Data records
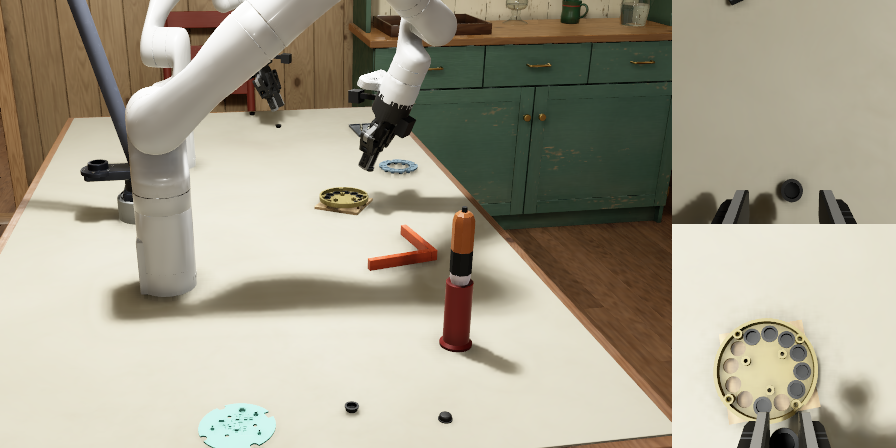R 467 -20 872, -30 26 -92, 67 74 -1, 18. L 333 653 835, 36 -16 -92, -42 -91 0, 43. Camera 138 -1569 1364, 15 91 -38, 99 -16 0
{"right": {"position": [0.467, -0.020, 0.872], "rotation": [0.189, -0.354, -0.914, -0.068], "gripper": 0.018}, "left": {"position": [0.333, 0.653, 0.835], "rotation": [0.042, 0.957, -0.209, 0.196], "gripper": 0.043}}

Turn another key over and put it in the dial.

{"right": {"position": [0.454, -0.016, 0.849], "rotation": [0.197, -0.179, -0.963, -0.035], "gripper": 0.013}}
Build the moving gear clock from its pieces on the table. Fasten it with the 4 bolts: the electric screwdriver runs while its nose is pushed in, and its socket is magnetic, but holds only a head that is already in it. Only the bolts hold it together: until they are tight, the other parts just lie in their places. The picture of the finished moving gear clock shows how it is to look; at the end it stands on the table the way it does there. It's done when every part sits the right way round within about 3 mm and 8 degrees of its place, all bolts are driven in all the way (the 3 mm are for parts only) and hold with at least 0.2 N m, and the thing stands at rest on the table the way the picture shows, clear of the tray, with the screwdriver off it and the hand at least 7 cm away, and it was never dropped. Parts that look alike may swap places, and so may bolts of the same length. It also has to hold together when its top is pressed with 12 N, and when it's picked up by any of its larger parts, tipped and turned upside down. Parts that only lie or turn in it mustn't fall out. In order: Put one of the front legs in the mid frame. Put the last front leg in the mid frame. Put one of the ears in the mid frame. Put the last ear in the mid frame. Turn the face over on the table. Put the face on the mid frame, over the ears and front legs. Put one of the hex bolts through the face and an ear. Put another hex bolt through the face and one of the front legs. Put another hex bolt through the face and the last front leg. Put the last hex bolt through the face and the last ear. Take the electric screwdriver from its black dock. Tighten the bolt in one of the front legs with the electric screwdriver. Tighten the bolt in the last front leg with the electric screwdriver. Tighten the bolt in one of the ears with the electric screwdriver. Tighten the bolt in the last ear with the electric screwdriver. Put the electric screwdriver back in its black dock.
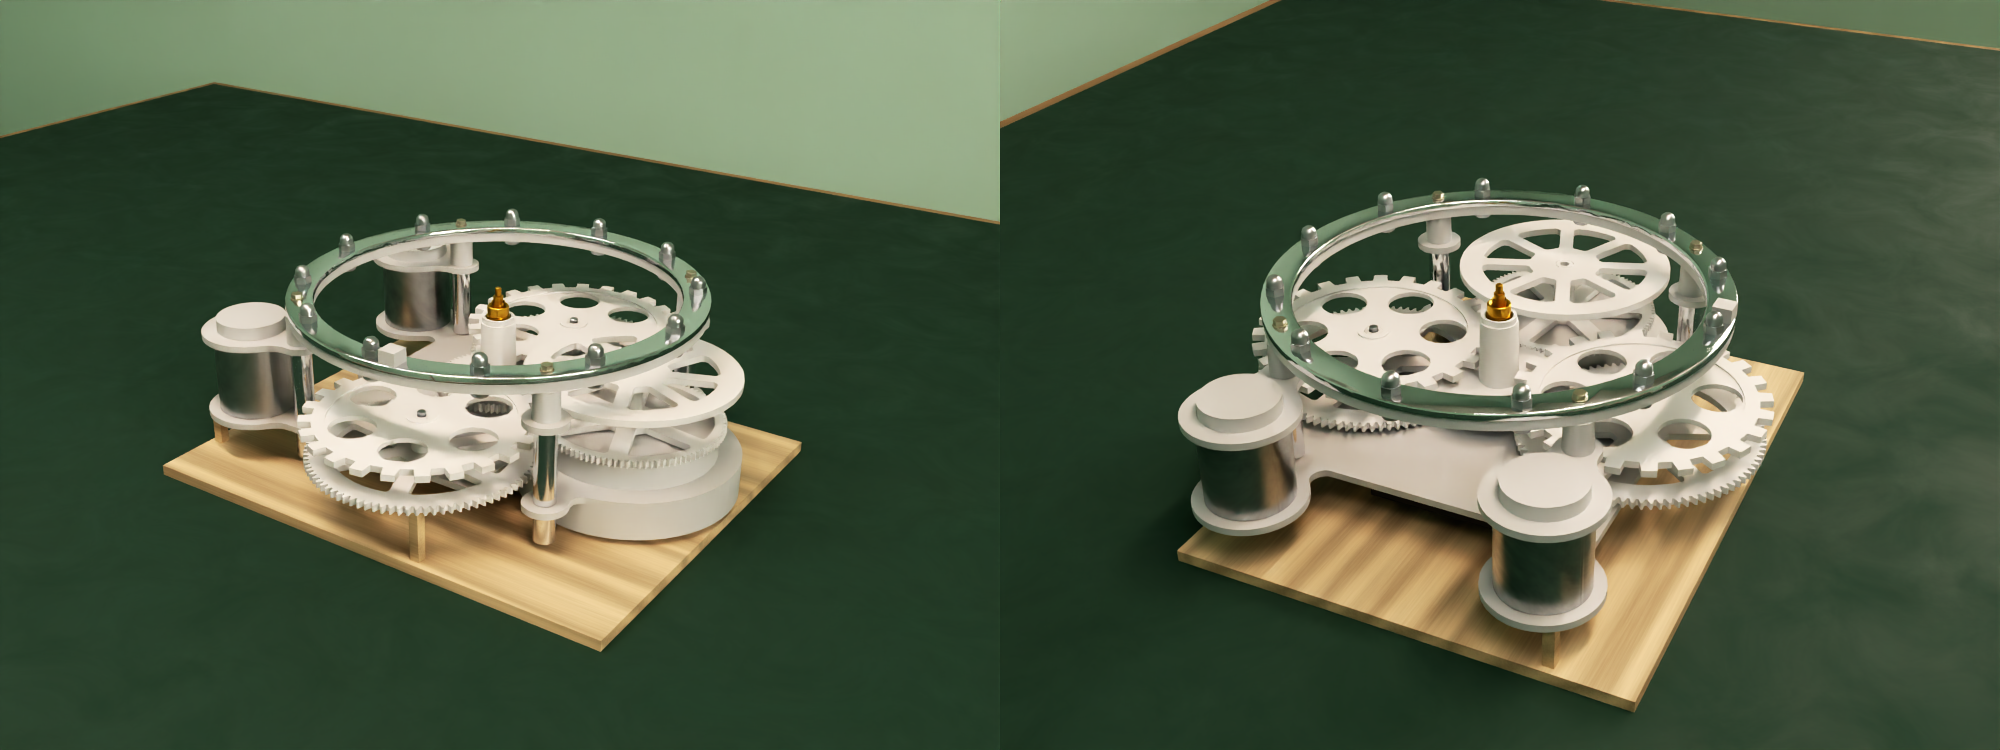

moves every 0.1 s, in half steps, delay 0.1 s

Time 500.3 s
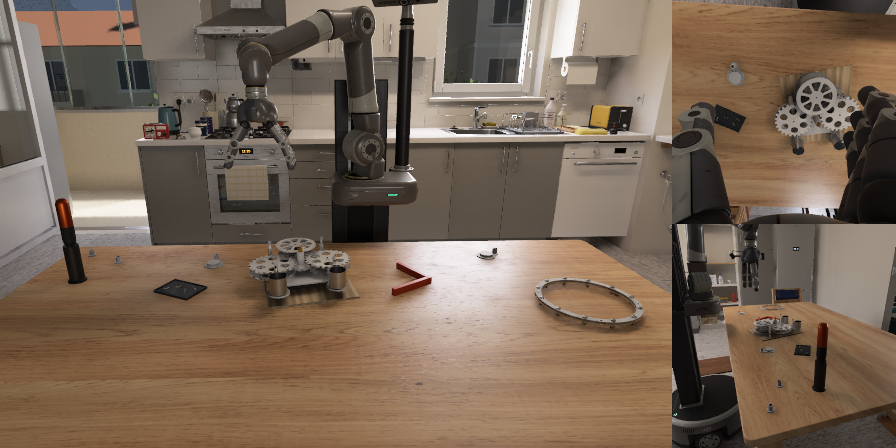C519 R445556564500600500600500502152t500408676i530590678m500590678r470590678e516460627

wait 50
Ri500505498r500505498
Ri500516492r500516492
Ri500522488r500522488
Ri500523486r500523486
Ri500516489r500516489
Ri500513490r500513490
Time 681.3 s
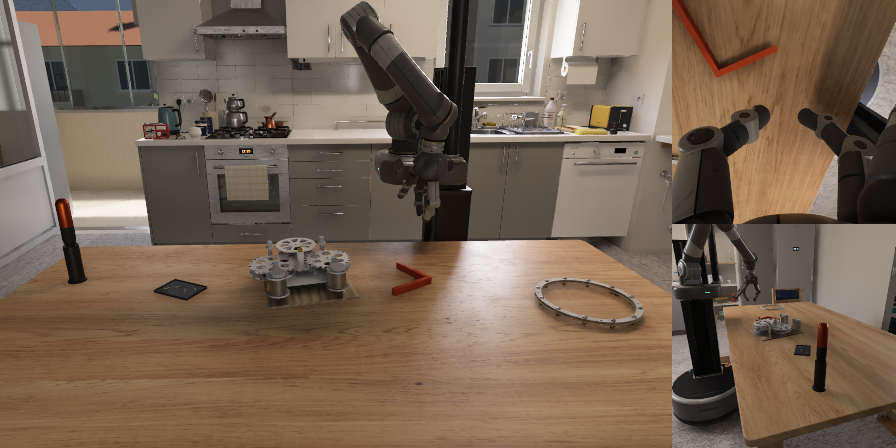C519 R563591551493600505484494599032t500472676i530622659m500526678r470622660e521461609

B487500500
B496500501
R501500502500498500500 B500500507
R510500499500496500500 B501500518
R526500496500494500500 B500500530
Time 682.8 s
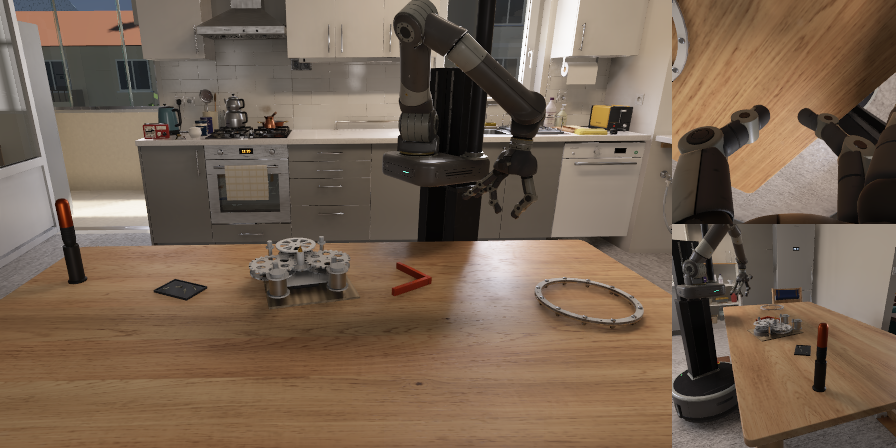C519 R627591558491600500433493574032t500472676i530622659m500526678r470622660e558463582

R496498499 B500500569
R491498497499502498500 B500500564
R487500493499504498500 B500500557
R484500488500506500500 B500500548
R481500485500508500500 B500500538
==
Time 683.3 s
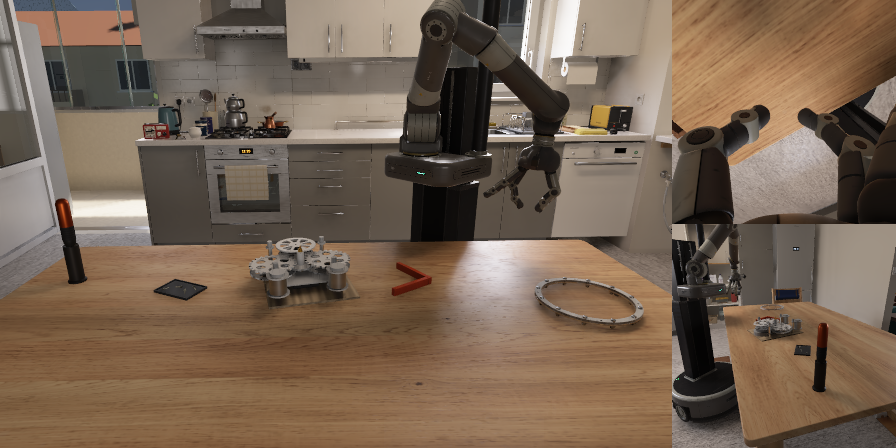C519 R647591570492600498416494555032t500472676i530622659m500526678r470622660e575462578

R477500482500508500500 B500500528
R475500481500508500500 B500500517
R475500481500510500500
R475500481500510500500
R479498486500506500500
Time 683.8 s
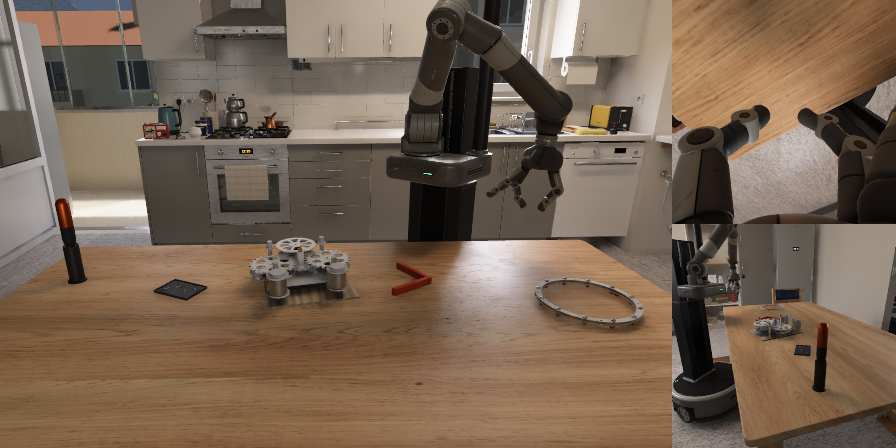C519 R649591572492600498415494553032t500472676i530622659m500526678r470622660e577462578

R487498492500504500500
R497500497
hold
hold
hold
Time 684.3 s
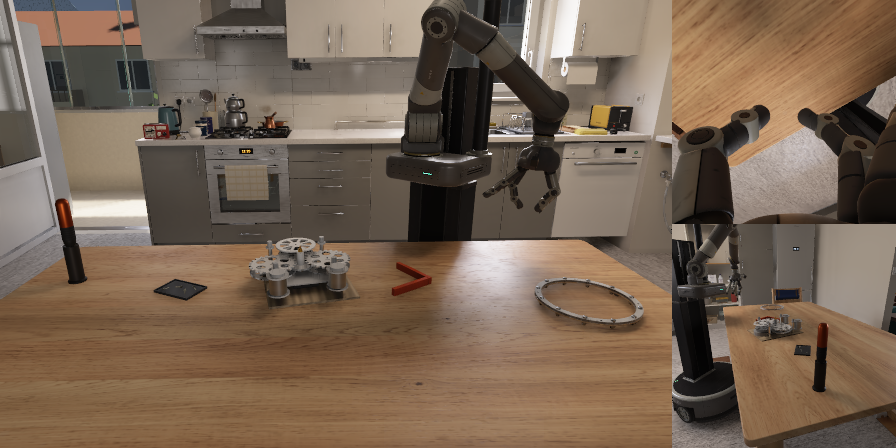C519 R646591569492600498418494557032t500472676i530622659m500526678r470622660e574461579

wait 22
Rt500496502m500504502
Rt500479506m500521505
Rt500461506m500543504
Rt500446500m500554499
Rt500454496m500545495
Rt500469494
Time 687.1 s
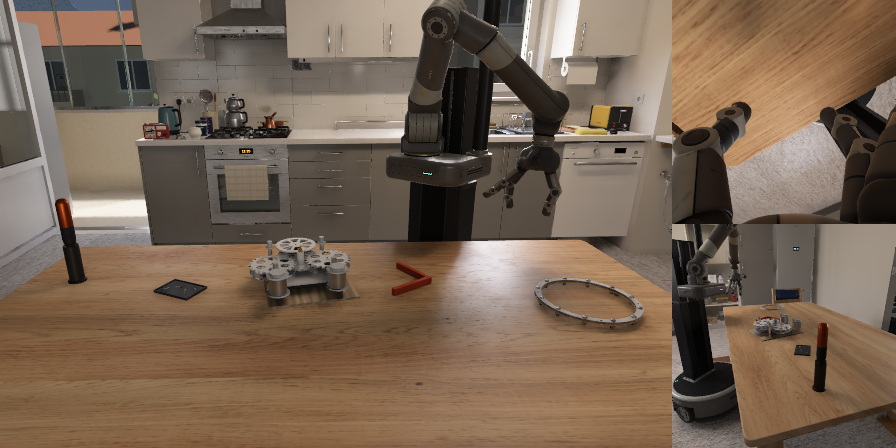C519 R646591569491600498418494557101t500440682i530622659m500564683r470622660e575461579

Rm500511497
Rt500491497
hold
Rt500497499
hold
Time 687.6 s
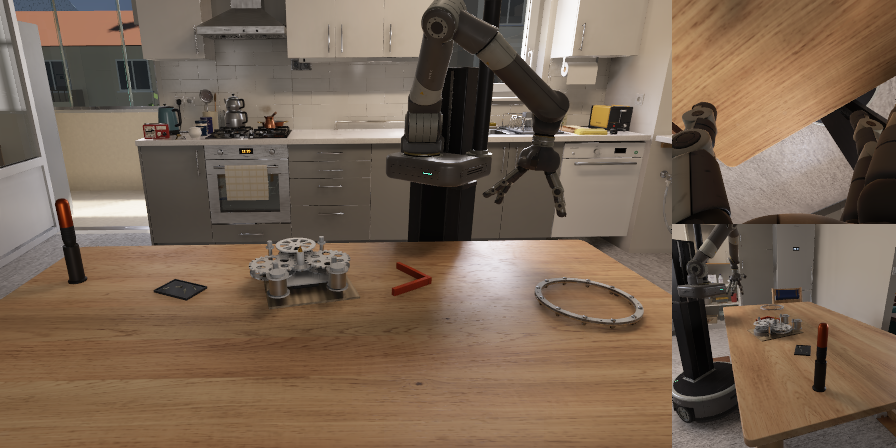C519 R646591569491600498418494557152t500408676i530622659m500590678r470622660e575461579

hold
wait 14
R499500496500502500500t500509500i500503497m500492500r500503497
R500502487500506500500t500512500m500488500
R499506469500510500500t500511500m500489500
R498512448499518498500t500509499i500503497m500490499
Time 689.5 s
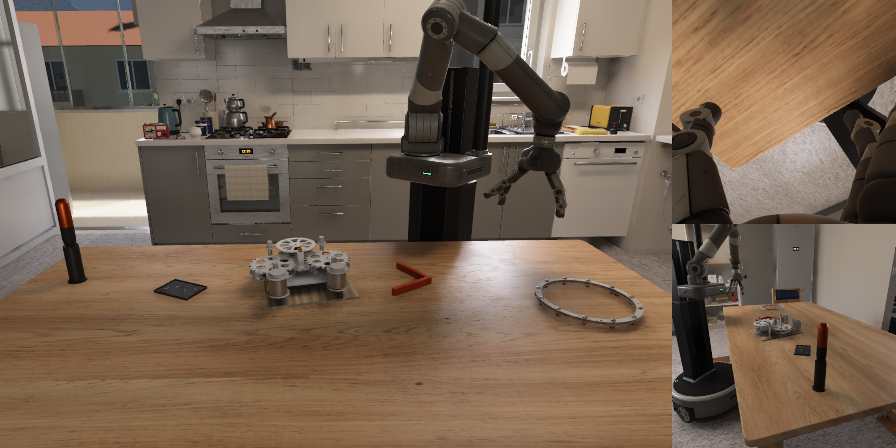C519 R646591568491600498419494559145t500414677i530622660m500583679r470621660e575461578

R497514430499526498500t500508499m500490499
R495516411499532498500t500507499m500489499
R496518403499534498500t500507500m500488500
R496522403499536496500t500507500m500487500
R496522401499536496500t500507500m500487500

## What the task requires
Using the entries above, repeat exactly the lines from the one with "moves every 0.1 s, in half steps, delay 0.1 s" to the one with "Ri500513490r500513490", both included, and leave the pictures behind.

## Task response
moves every 0.1 s, in half steps, delay 0.1 s

Time 500.3 s
C519 R445556564500600500600500502152t500408676i530590678m500590678r470590678e516460627

wait 50
Ri500505498r500505498
Ri500516492r500516492
Ri500522488r500522488
Ri500523486r500523486
Ri500516489r500516489
Ri500513490r500513490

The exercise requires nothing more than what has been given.